Traditional district in Norway

Voss is a traditional district in Vestland county, Norway. The region is dominated by valleys, mountains, and lakes, located between the Sognefjord and Hardangerfjord and east of the city of Bergen. The district consists of Voss Municipality since 1964 (prior to that time it included Voss Municipality, Vossestrand Municipality, and Evanger Municipality). The largest settlement in the district is Vossavangen.

==History==
Many valuable grave finds have been made in the Voss area. In the High Middle Ages, Voss and the surrounding country formed a separate petty kingdom Vǫrsaveldi(“Vossaveldet”), which stretched from Sygnafylki to Osterøy. In the center was the village of Vossavangen where the large stone Voss Church was located. The church was built around 1270 in Gothic style, with furnishings and decorations from mainly the 17th century. East of the church is the Olavskrossen in memory of the Christianization of the people of Voss in 1023.

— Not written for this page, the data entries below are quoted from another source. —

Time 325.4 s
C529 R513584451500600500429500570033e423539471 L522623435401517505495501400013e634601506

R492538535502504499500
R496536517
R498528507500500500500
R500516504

When tourism picked up at the end of the 19th century and the Stalheim hotel was built (1885), there was a lot of tourist traffic, which was "transported" by horse and buggy between Gudvangen and the bottom of Stalheim.

==Landscape==
The bedrock in Voss belongs to the Caledonian orogeny, which consists of mica schists in the central areas around the lake Vangsvatnet and between the thrust sheets that cover the schist. Thrust sheets of gneiss, granite, and gabbro (anorthosite) form the highest parts of the municipality. The highest point is Olsskavlen at 1576 m above sea level. The mountain Blåfjell on the border with Vik Municipality in the north reaches 1548 m above sea level. The most famous mountain is Lønahorgi at 1410 m above sea level just north of Vossavangen.